Cheap to land the counter (~20 lines). Measure first; decide
second.
## Relationship to other documents
- Hot-path & alloc methodology template: see the renumber_external
arc (TODO.md "Active optimization plans" and
[`src/commands/renumber_external/mod.rs`](../src/commands/renumber_external/mod.rs)).
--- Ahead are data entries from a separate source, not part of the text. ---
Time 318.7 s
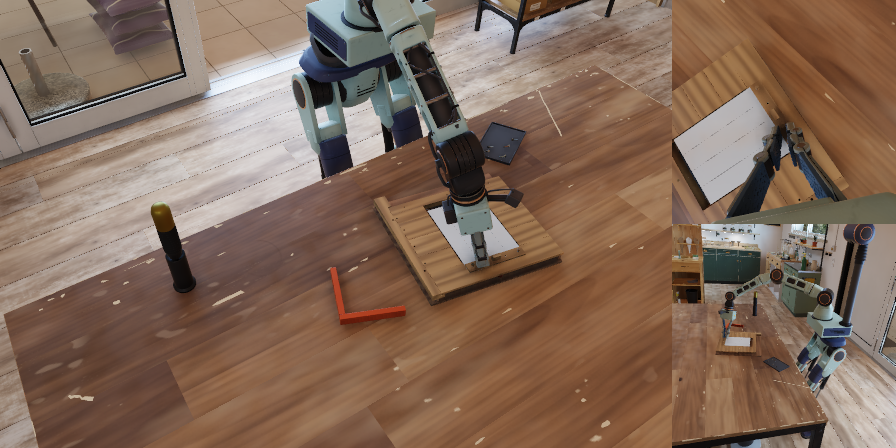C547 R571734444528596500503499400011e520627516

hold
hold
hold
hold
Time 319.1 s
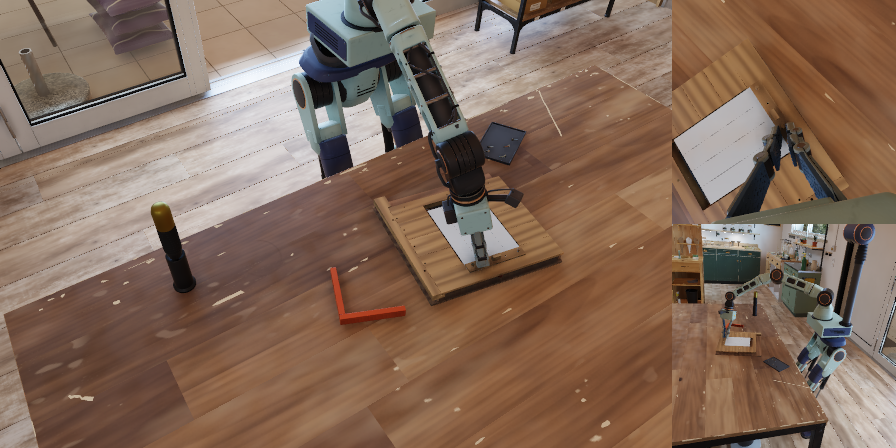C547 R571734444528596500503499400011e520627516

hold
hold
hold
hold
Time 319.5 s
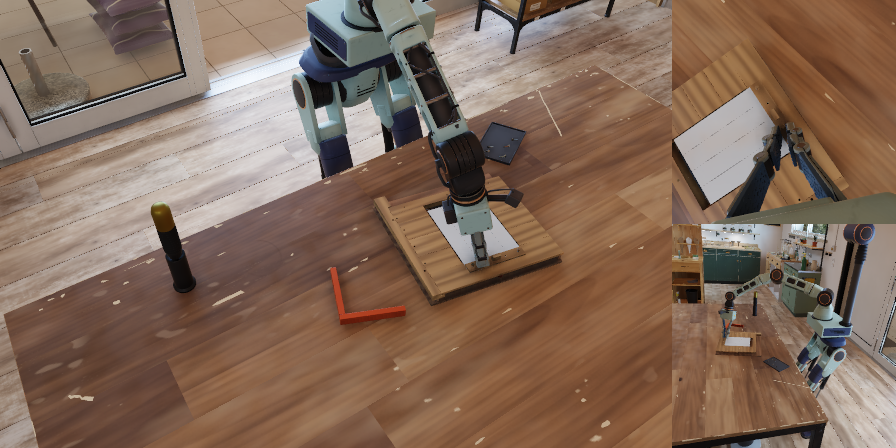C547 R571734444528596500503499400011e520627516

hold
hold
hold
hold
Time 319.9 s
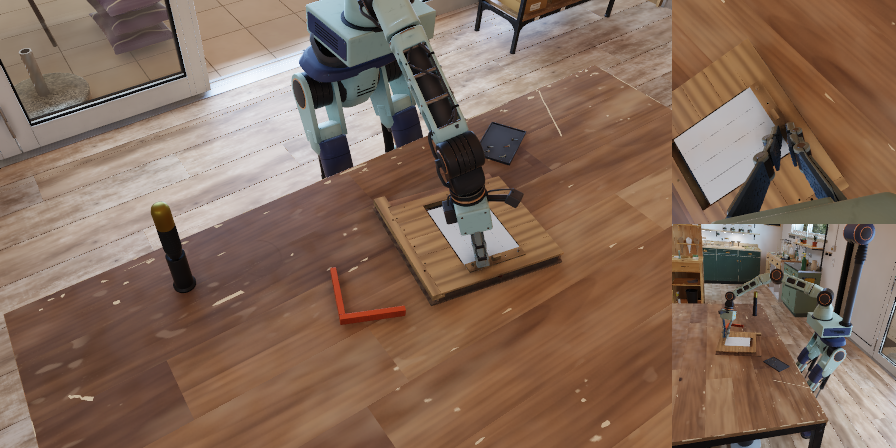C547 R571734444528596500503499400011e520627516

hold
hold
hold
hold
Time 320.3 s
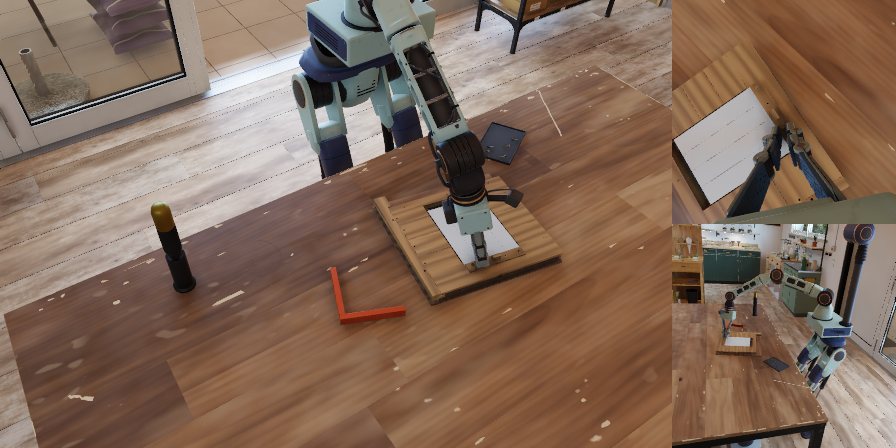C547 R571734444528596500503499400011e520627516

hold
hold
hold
Same winning pattern as here - parallel decode, worker-parallel
block work, consumer forwards OwnedBlocks to a writer with its own
rayon compression pool.
- Per-block parallel pattern template: `tags_filter.rs` single-pass
(`for_each_primitive_block_batch` + `par_iter().map_init(
BlockBuilder::new, ...)`). The snapshot path here is a direct
adaptation.
- The "don't chase raw passthrough without measuring" rule from
`src/commands/tags_filter.rs` pass-2 worker applies to opportunity
#4 above: measure the all-survive fraction before building the
passthrough path.
## Planet
**Not running planet** until opportunity #1 lands. Europe peak anon
20 GB at 35 GB input → naive linear extrapolation to planet 92 GB is
~52 GB, which OOMs the 27 GB bench host. Pooling `take_owned` is the
blocker; everything else is follow-up.